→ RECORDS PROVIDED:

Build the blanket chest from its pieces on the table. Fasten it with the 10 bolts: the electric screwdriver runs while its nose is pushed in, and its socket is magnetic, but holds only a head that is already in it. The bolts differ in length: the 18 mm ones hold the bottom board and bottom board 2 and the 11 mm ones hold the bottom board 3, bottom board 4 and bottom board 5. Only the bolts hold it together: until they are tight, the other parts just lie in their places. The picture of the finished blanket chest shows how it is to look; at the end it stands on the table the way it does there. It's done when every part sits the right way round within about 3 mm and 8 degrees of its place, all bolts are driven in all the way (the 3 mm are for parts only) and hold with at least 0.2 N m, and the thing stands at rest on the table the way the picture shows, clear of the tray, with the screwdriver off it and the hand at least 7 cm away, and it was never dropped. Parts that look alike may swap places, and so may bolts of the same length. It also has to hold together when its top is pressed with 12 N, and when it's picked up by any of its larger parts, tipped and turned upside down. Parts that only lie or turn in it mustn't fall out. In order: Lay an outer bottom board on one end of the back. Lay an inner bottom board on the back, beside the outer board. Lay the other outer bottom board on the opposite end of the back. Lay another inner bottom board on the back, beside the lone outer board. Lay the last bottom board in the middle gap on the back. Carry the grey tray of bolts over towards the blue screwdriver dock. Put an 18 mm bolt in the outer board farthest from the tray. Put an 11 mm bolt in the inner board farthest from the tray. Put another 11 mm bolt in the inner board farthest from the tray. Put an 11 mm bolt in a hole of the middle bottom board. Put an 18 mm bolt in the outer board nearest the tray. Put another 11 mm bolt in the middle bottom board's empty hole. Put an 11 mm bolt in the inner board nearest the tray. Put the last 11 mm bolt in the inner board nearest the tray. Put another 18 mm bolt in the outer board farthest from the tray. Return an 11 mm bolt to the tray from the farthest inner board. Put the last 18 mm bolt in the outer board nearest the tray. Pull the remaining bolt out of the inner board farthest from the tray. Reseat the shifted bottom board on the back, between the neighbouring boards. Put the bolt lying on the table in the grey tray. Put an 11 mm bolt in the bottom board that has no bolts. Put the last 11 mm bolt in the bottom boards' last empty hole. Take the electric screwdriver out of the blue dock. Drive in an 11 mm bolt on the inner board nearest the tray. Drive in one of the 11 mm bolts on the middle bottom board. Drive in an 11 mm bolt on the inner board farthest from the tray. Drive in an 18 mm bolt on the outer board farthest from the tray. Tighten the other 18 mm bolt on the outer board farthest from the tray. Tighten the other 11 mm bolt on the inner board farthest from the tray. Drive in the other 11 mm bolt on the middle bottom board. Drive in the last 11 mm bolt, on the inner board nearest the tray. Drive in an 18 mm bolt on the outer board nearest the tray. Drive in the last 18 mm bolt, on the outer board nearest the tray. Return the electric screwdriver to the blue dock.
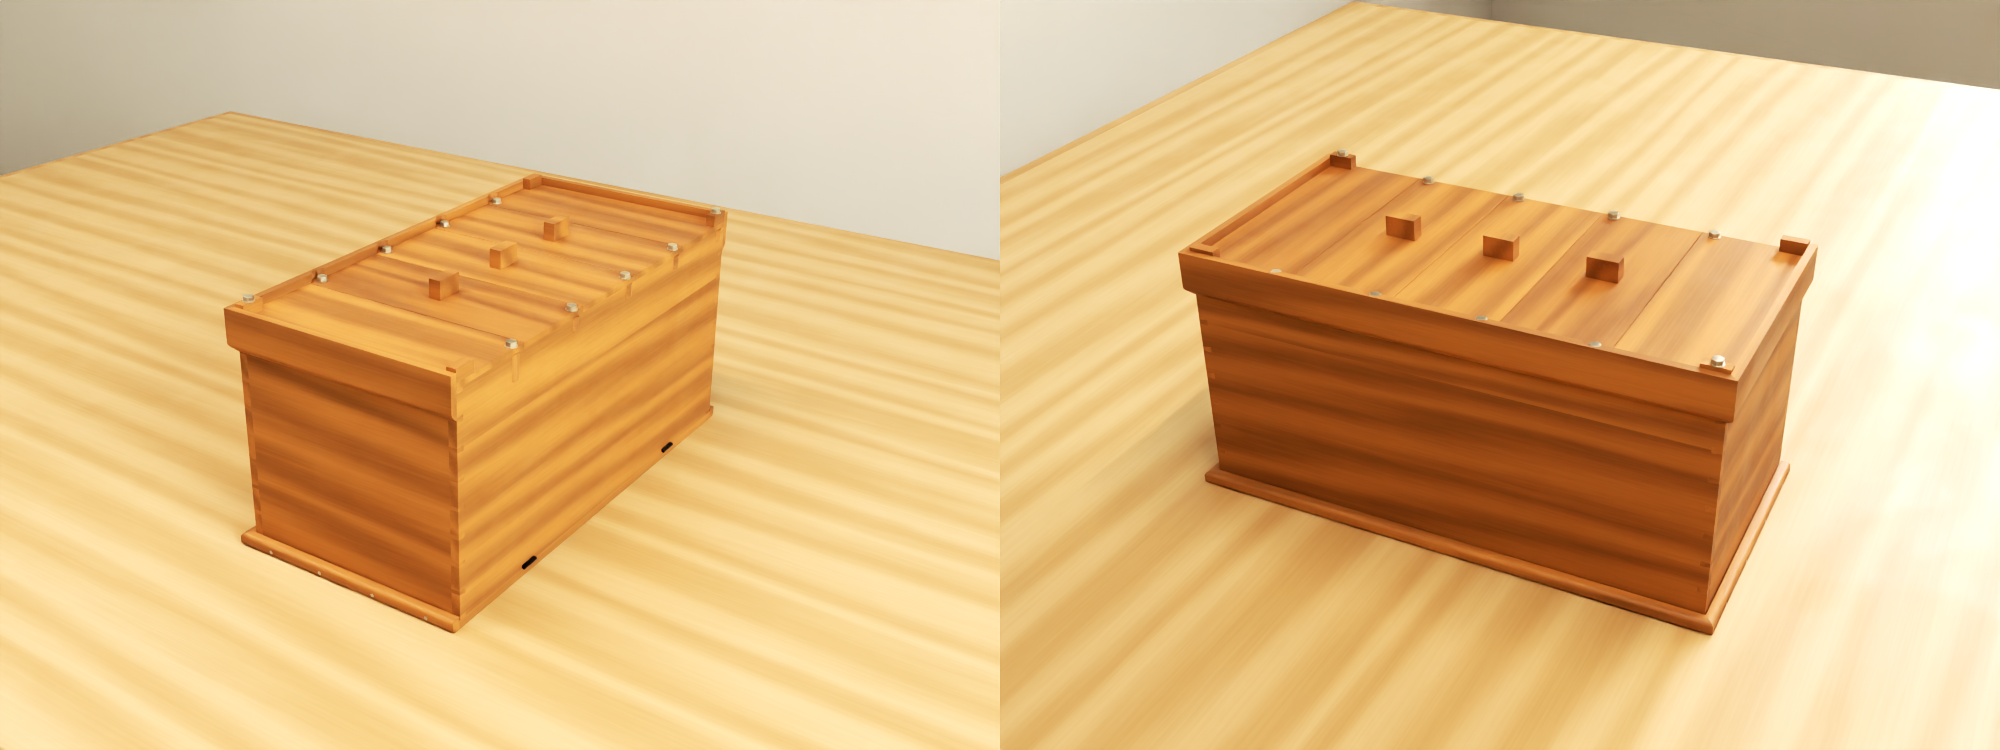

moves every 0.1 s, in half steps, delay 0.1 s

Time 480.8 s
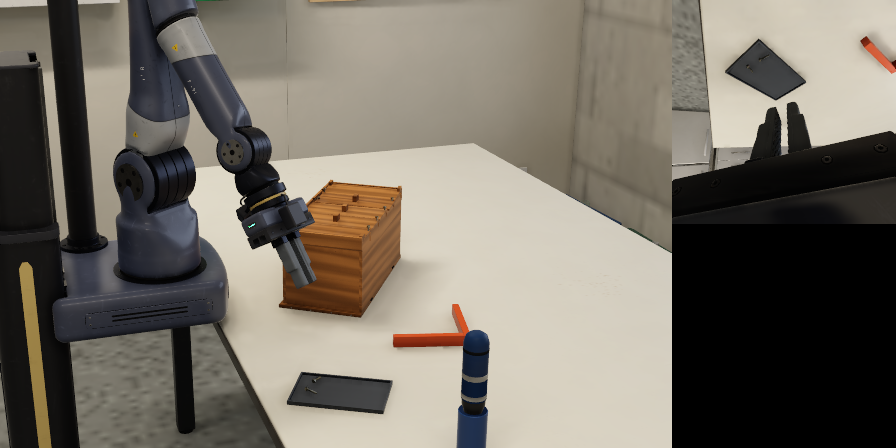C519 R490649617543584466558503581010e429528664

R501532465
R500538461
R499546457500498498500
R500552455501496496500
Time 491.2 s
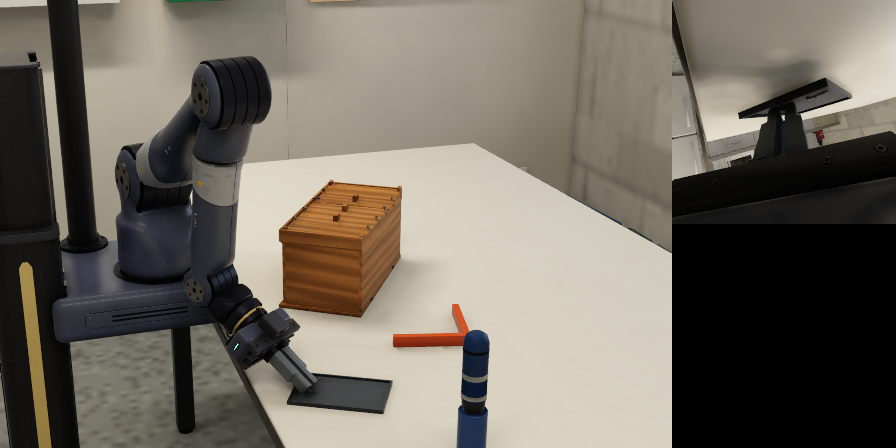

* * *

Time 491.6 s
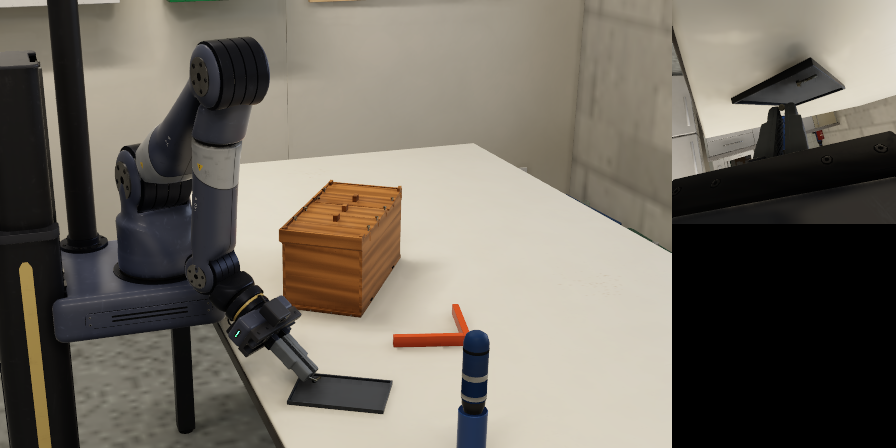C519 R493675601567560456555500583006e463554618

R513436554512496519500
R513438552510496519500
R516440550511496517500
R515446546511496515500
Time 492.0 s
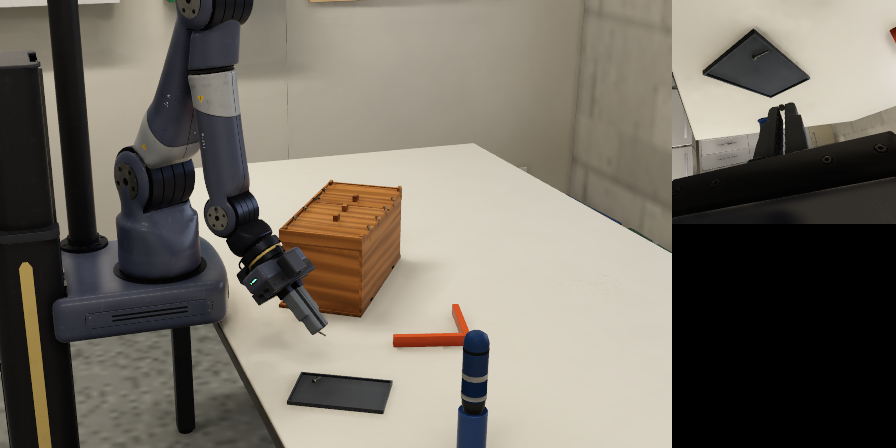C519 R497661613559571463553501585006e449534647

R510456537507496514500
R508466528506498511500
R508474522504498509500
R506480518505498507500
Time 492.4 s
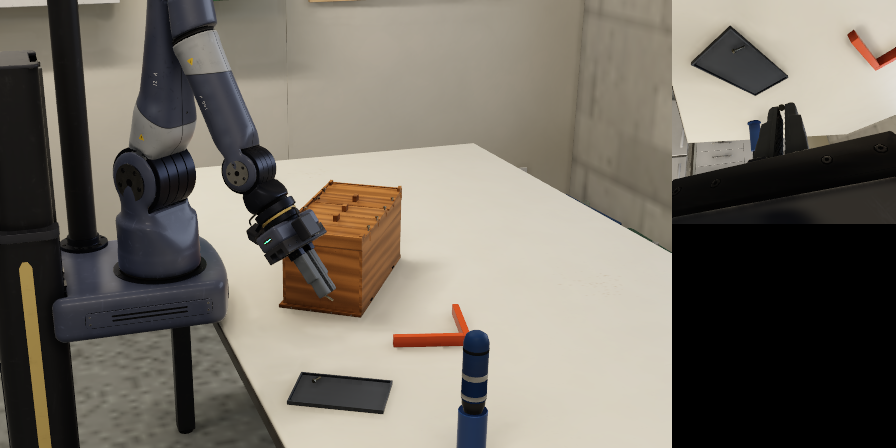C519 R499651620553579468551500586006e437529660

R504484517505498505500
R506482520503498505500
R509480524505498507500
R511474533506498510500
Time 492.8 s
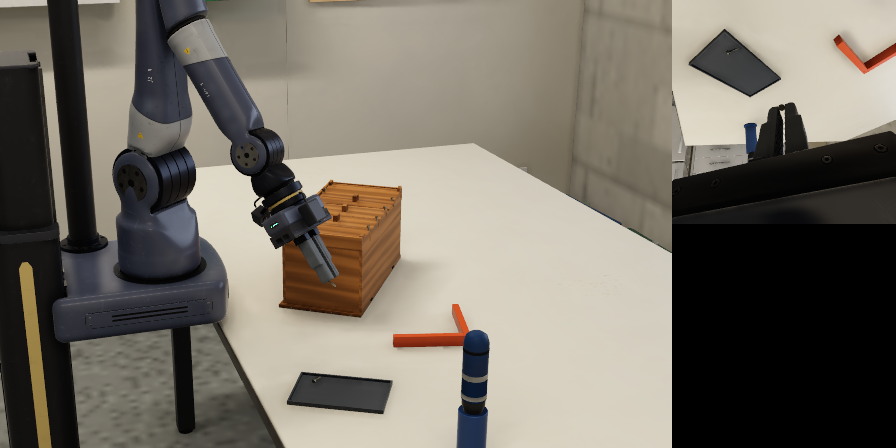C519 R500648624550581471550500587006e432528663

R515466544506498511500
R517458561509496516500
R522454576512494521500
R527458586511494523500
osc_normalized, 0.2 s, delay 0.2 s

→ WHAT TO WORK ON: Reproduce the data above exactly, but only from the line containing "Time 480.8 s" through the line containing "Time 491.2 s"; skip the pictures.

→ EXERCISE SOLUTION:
Time 480.8 s
C519 R490649617543584466558503581010e429528664

R501532465
R500538461
R499546457500498498500
R500552455501496496500
Time 491.2 s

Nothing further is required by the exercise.